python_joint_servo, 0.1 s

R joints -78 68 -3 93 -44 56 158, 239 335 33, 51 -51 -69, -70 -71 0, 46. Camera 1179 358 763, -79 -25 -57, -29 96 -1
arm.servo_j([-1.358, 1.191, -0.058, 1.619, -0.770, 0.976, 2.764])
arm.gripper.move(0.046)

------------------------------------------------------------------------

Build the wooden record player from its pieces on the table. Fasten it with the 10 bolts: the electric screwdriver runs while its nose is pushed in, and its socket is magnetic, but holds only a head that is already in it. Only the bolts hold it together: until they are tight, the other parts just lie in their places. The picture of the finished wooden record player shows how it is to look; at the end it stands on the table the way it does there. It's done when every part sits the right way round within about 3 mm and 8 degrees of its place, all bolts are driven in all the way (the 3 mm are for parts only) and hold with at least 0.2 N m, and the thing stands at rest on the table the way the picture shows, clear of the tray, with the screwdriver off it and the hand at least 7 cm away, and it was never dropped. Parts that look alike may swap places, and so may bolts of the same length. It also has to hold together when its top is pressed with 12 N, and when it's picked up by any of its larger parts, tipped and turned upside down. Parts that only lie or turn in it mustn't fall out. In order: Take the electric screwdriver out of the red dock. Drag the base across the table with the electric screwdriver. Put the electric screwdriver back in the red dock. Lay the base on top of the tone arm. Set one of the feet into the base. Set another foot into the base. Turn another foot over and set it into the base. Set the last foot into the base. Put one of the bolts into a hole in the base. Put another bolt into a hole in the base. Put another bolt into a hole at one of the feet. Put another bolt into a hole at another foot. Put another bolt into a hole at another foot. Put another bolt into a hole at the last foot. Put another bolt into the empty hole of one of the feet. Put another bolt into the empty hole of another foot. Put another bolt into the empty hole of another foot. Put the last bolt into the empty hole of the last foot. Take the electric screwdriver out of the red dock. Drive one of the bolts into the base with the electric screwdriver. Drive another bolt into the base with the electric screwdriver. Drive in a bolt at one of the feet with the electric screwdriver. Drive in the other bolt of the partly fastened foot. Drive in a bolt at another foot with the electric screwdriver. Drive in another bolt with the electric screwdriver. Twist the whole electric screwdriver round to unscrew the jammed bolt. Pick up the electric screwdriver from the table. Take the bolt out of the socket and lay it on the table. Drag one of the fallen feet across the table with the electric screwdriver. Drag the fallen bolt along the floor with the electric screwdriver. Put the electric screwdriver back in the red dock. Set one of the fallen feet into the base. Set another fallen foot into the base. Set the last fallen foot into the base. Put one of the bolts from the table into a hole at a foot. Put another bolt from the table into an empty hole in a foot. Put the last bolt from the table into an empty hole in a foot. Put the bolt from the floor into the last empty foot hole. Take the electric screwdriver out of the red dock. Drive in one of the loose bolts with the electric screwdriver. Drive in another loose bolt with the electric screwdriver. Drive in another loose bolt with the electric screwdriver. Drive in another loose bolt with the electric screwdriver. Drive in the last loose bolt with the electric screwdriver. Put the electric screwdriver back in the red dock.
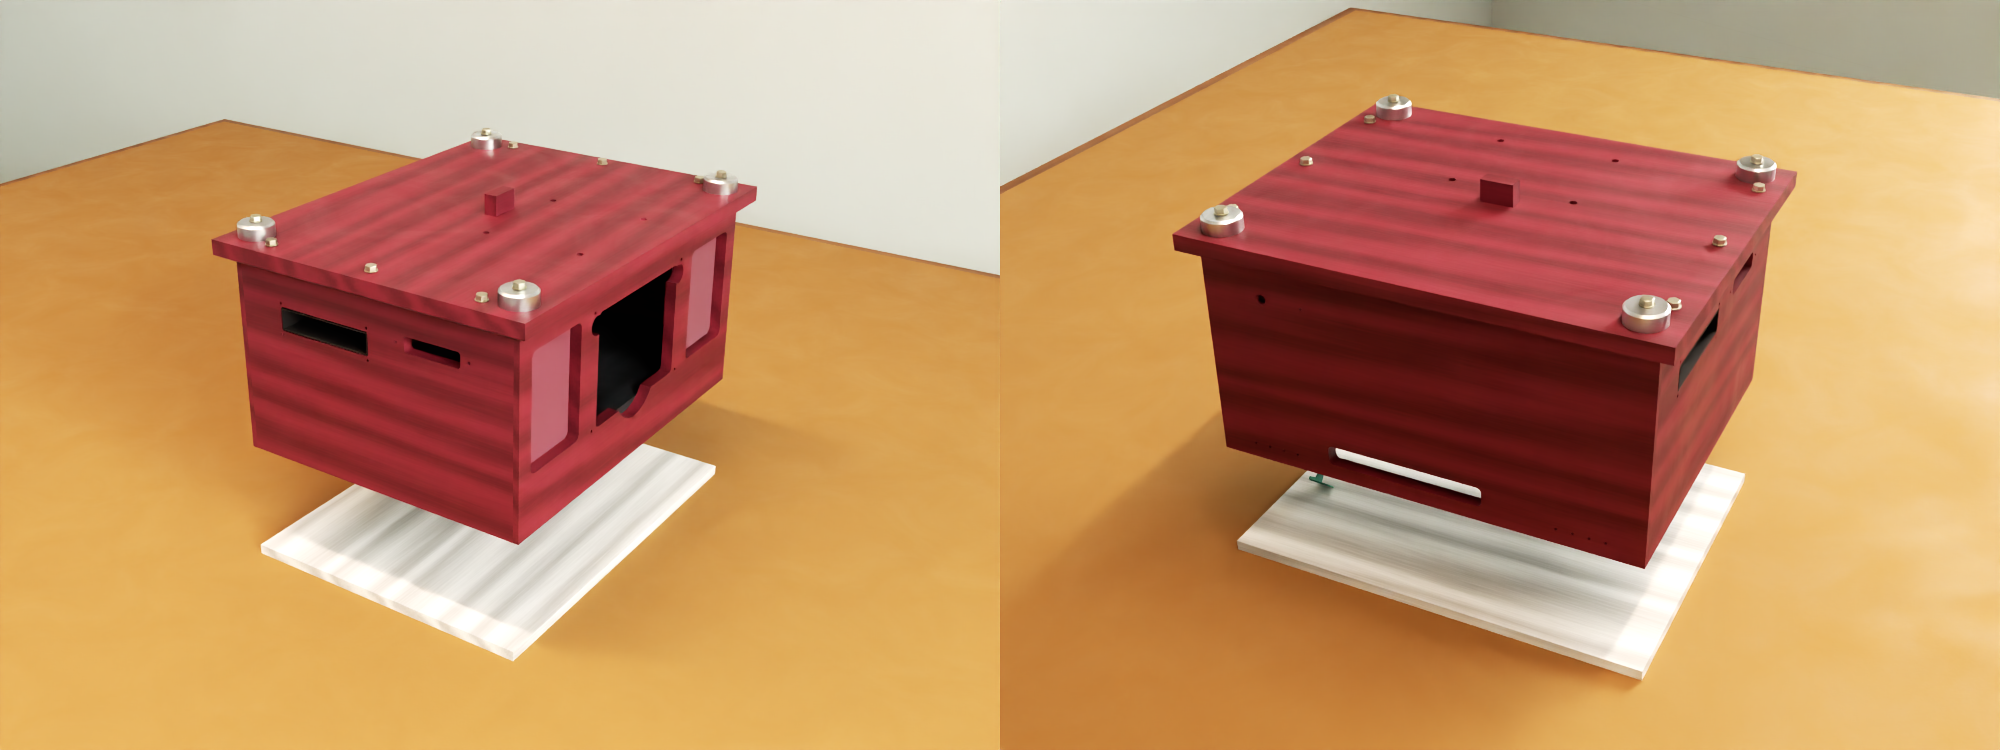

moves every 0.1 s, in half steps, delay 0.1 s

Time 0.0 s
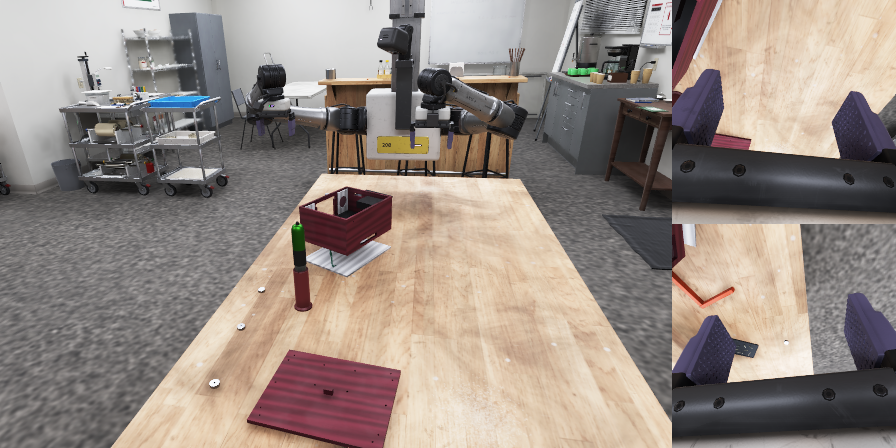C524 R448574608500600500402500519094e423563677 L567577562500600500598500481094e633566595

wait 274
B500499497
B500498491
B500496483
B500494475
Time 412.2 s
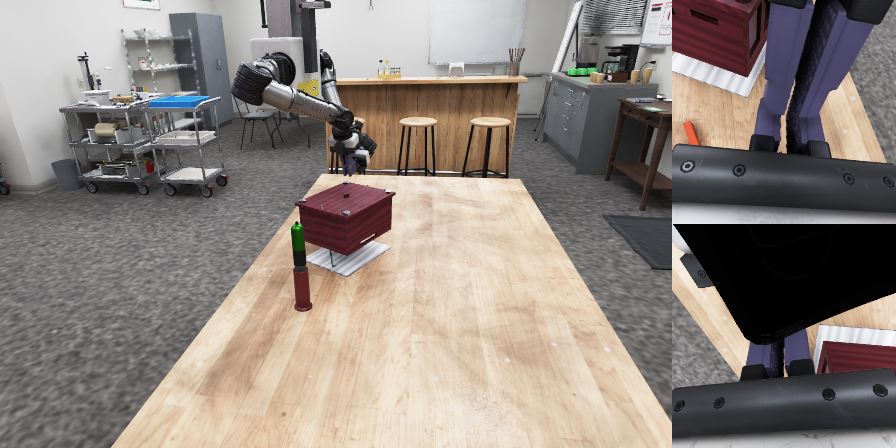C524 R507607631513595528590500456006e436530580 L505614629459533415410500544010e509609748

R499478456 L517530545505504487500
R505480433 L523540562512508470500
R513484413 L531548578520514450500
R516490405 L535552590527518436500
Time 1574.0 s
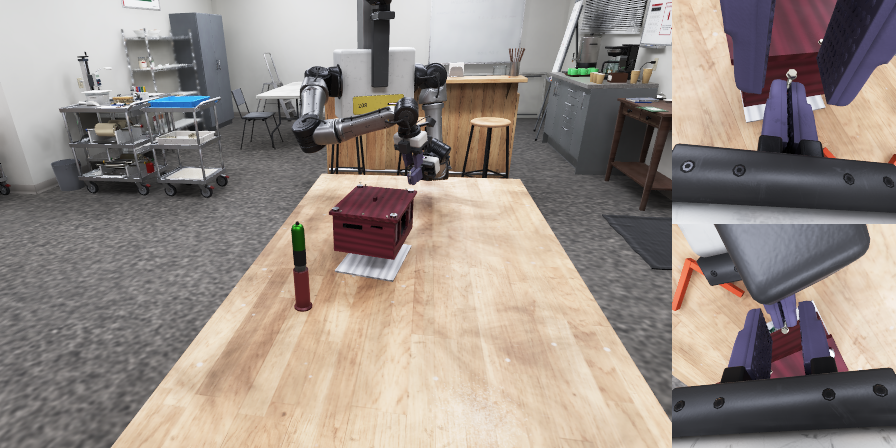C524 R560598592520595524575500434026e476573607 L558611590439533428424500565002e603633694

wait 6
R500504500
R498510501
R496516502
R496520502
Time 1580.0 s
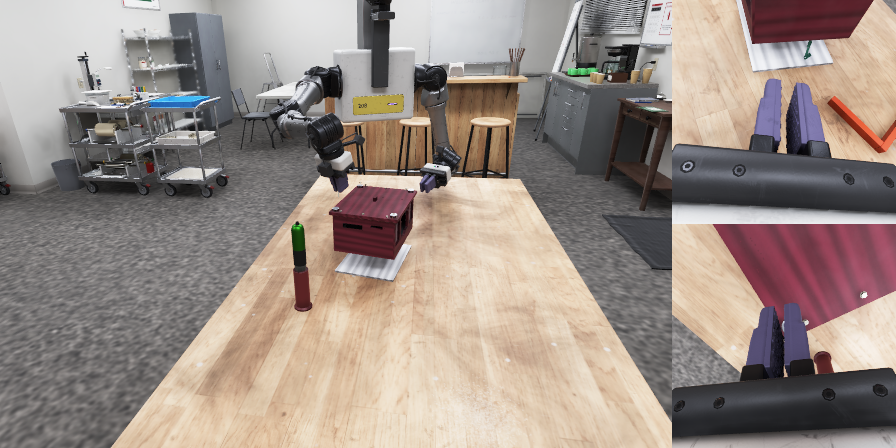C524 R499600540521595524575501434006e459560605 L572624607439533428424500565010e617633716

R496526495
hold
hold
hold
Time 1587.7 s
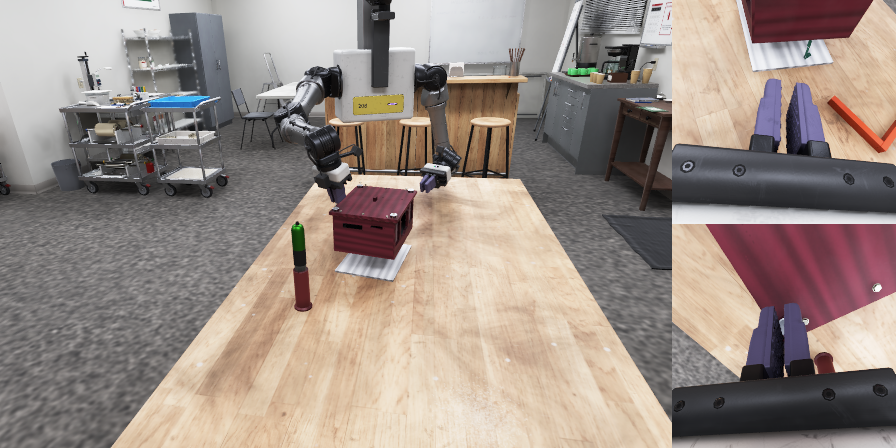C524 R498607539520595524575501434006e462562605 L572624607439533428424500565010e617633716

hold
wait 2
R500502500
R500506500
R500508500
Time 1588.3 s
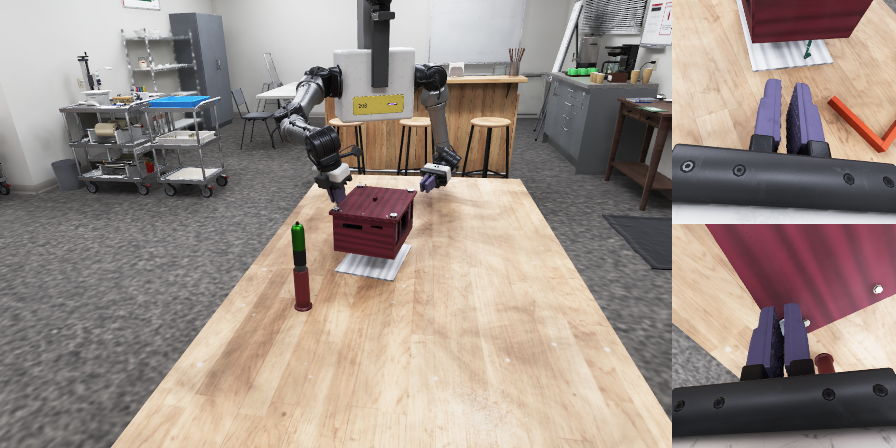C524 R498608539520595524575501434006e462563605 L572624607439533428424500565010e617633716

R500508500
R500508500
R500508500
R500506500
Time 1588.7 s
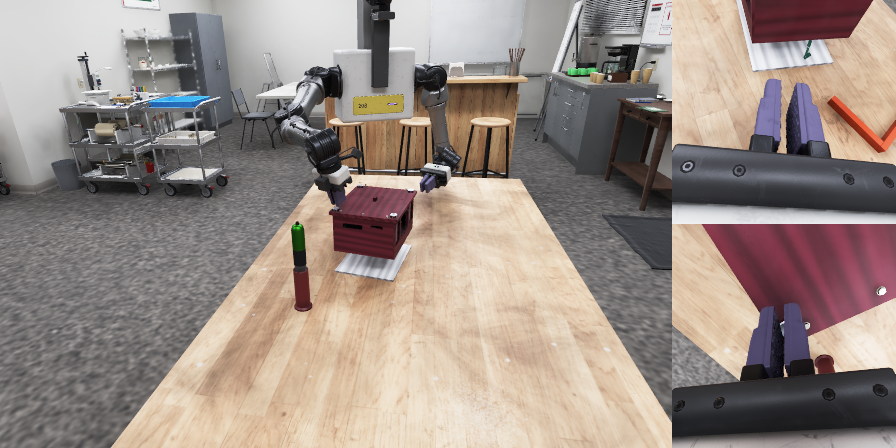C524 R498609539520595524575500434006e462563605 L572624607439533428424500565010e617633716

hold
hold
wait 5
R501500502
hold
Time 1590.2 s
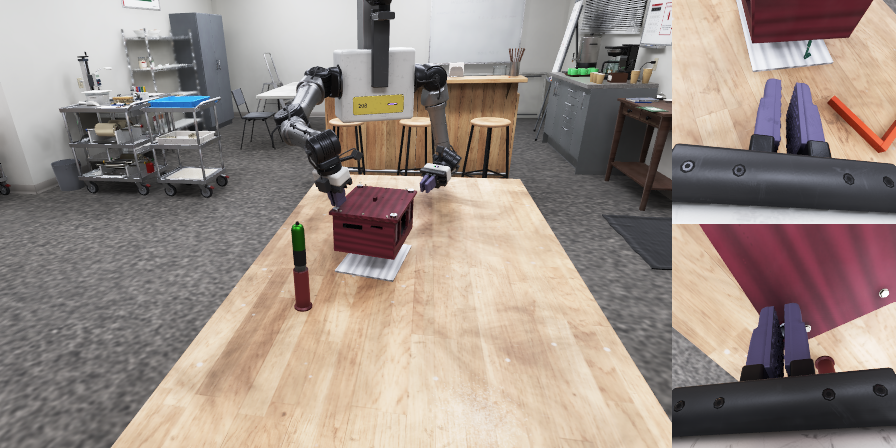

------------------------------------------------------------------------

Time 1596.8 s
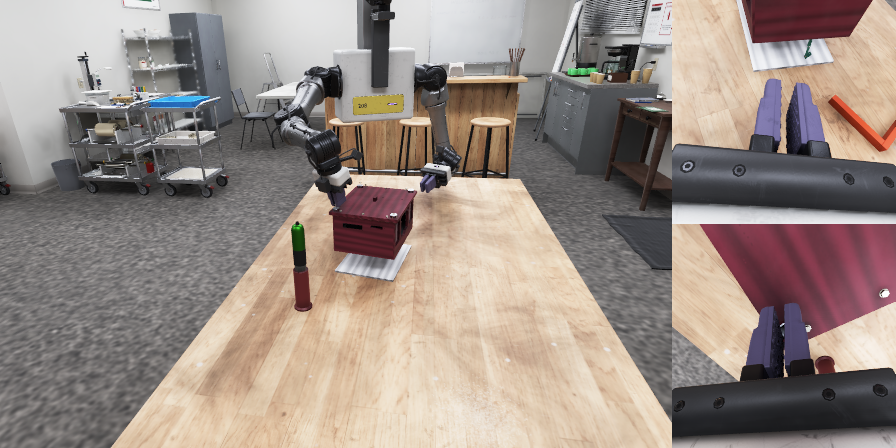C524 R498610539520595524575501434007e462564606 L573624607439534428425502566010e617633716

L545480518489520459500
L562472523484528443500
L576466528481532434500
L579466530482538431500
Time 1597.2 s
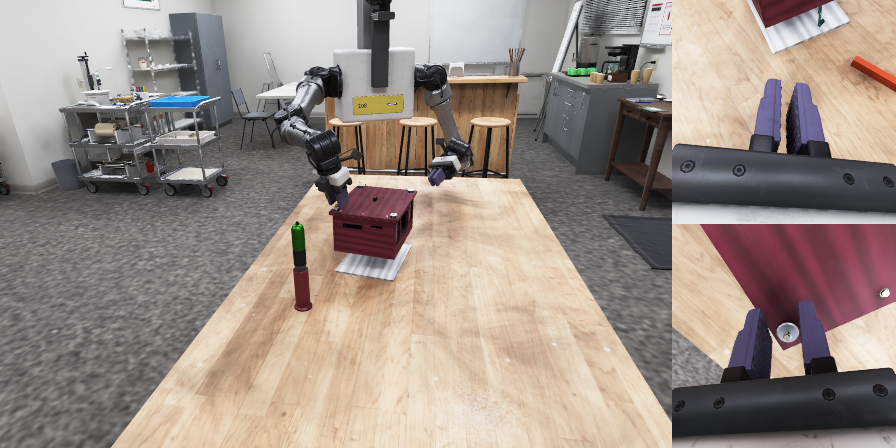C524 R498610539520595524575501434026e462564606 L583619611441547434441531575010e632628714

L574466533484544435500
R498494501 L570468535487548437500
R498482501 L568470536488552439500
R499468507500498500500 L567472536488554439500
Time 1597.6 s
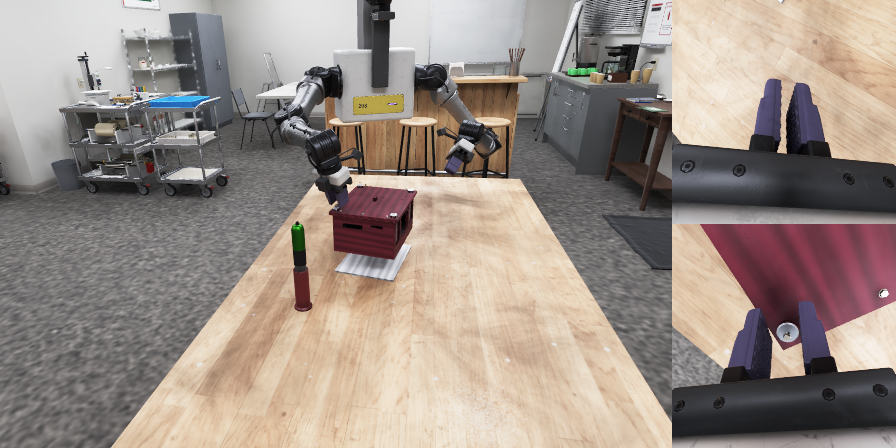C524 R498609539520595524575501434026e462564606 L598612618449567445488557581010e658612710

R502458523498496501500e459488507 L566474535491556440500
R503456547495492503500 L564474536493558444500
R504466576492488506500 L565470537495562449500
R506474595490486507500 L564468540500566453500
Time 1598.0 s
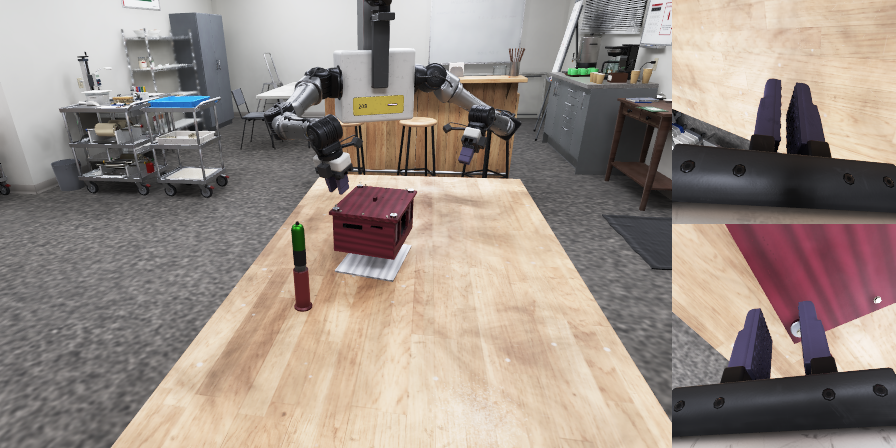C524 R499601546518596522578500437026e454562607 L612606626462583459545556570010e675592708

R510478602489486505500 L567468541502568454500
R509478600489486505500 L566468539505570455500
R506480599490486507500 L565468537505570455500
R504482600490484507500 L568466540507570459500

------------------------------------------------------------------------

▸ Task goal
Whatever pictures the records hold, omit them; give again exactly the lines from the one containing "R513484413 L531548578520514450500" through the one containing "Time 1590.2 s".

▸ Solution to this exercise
R513484413 L531548578520514450500
R516490405 L535552590527518436500
Time 1574.0 s
C524 R560598592520595524575500434026e476573607 L558611590439533428424500565002e603633694

wait 6
R500504500
R498510501
R496516502
R496520502
Time 1580.0 s
C524 R499600540521595524575501434006e459560605 L572624607439533428424500565010e617633716

R496526495
hold
hold
hold
Time 1587.7 s
C524 R498607539520595524575501434006e462562605 L572624607439533428424500565010e617633716

hold
wait 2
R500502500
R500506500
R500508500
Time 1588.3 s
C524 R498608539520595524575501434006e462563605 L572624607439533428424500565010e617633716

R500508500
R500508500
R500508500
R500506500
Time 1588.7 s
C524 R498609539520595524575500434006e462563605 L572624607439533428424500565010e617633716

hold
hold
wait 5
R501500502
hold
Time 1590.2 s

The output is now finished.